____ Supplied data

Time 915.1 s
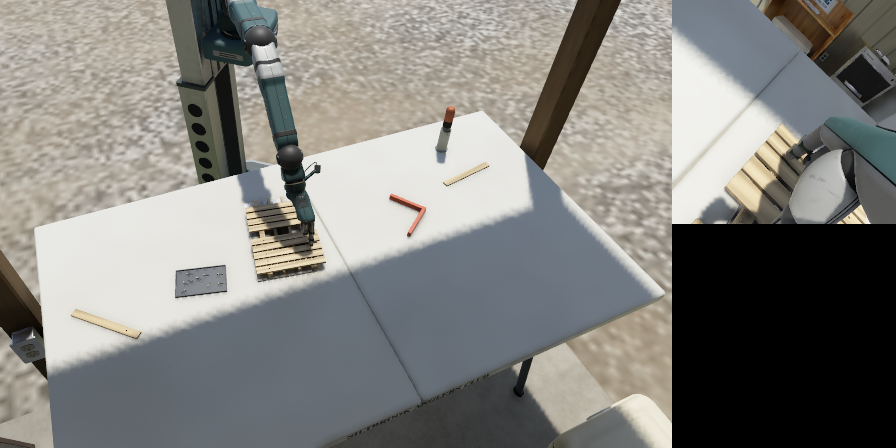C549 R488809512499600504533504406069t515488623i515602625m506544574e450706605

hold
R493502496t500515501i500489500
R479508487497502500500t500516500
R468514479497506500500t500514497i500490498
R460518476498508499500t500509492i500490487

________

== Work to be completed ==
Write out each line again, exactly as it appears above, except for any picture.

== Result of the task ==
Time 915.1 s
C549 R488809512499600504533504406069t515488623i515602625m506544574e450706605

hold
R493502496t500515501i500489500
R479508487497502500500t500516500
R468514479497506500500t500514497i500490498
R460518476498508499500t500509492i500490487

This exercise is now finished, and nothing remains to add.